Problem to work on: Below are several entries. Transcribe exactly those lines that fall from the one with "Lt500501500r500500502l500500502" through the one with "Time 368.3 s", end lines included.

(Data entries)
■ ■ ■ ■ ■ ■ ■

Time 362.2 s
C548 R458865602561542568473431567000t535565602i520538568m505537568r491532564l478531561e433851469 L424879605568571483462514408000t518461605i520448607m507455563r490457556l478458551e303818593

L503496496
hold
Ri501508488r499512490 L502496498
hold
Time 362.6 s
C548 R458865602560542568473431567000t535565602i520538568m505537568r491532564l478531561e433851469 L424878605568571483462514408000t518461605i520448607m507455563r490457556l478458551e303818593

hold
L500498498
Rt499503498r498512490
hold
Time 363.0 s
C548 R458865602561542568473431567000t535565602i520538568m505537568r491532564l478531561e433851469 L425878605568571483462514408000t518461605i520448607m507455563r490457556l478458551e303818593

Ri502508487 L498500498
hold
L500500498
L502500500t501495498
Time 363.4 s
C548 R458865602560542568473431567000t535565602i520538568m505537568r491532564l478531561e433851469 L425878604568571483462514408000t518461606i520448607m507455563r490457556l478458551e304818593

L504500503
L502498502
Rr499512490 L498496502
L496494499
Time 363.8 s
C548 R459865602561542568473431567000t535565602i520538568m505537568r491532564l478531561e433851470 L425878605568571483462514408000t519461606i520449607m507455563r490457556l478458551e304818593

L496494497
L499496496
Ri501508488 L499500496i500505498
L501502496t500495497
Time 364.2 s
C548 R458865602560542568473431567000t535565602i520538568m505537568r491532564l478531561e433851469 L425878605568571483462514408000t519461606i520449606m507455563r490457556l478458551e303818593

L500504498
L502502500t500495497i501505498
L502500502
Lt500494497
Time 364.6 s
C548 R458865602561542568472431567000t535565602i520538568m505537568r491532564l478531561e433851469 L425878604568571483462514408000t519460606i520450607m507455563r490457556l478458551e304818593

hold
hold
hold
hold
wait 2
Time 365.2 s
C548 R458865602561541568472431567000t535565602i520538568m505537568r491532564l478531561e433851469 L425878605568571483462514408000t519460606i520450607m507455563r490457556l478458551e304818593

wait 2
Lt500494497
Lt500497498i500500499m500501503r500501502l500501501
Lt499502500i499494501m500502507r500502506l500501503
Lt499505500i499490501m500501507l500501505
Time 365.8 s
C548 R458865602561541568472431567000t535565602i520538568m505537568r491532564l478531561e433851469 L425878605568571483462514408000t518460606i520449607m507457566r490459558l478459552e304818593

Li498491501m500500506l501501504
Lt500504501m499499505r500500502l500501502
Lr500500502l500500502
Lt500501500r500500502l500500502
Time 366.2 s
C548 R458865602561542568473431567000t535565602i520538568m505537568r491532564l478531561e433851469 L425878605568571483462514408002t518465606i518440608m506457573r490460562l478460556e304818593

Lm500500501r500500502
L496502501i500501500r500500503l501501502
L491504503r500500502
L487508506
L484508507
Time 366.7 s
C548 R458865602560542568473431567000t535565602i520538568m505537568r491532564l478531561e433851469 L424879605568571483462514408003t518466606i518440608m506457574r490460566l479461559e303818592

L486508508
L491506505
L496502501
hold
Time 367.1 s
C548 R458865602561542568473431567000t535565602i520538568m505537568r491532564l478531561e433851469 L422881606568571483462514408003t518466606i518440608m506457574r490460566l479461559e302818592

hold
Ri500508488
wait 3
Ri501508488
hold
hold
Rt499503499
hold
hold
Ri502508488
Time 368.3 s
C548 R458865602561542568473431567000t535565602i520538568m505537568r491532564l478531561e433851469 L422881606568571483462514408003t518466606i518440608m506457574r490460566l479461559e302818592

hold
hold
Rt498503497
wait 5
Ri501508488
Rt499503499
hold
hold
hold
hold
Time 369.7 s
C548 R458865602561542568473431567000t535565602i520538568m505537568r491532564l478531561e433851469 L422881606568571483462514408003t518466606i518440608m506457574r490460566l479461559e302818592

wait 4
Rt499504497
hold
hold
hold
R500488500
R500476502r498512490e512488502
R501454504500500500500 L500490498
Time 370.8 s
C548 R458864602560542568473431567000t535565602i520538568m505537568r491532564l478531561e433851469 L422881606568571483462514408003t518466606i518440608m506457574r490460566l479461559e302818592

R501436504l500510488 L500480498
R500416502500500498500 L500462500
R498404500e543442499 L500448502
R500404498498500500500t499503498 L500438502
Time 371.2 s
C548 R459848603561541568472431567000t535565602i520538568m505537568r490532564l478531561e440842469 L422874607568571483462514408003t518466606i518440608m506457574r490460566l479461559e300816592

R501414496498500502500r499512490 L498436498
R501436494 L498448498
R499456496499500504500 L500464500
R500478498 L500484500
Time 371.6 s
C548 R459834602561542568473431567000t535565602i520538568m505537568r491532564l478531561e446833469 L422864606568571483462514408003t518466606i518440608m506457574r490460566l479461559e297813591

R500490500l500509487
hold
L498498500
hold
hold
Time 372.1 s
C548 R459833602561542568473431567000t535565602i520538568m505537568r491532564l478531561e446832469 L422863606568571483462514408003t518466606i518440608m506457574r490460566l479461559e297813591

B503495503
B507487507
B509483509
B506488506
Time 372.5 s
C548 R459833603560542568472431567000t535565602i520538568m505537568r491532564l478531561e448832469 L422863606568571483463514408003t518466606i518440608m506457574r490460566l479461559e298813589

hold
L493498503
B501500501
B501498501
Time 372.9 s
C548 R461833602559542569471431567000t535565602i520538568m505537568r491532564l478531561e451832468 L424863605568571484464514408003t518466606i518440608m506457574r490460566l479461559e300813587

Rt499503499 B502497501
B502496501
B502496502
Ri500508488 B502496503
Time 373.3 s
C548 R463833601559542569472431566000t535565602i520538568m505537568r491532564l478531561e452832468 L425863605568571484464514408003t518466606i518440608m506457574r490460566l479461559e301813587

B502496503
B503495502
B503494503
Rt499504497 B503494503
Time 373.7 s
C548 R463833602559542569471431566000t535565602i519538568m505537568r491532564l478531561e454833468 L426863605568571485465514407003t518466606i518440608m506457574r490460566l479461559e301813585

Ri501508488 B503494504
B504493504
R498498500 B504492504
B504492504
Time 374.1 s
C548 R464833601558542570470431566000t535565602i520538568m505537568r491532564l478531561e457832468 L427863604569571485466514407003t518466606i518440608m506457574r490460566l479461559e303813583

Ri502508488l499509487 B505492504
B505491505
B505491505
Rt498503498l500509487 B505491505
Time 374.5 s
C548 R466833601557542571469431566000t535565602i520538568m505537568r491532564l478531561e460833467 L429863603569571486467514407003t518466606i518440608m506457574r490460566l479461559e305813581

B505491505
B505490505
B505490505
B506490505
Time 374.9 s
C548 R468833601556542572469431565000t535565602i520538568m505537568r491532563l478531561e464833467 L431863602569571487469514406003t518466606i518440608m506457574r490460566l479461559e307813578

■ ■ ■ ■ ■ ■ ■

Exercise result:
Lt500501500r500500502l500500502
Time 366.2 s
C548 R458865602561542568473431567000t535565602i520538568m505537568r491532564l478531561e433851469 L425878605568571483462514408002t518465606i518440608m506457573r490460562l478460556e304818593

Lm500500501r500500502
L496502501i500501500r500500503l501501502
L491504503r500500502
L487508506
L484508507
Time 366.7 s
C548 R458865602560542568473431567000t535565602i520538568m505537568r491532564l478531561e433851469 L424879605568571483462514408003t518466606i518440608m506457574r490460566l479461559e303818592

L486508508
L491506505
L496502501
hold
Time 367.1 s
C548 R458865602561542568473431567000t535565602i520538568m505537568r491532564l478531561e433851469 L422881606568571483462514408003t518466606i518440608m506457574r490460566l479461559e302818592

hold
Ri500508488
wait 3
Ri501508488
hold
hold
Rt499503499
hold
hold
Ri502508488
Time 368.3 s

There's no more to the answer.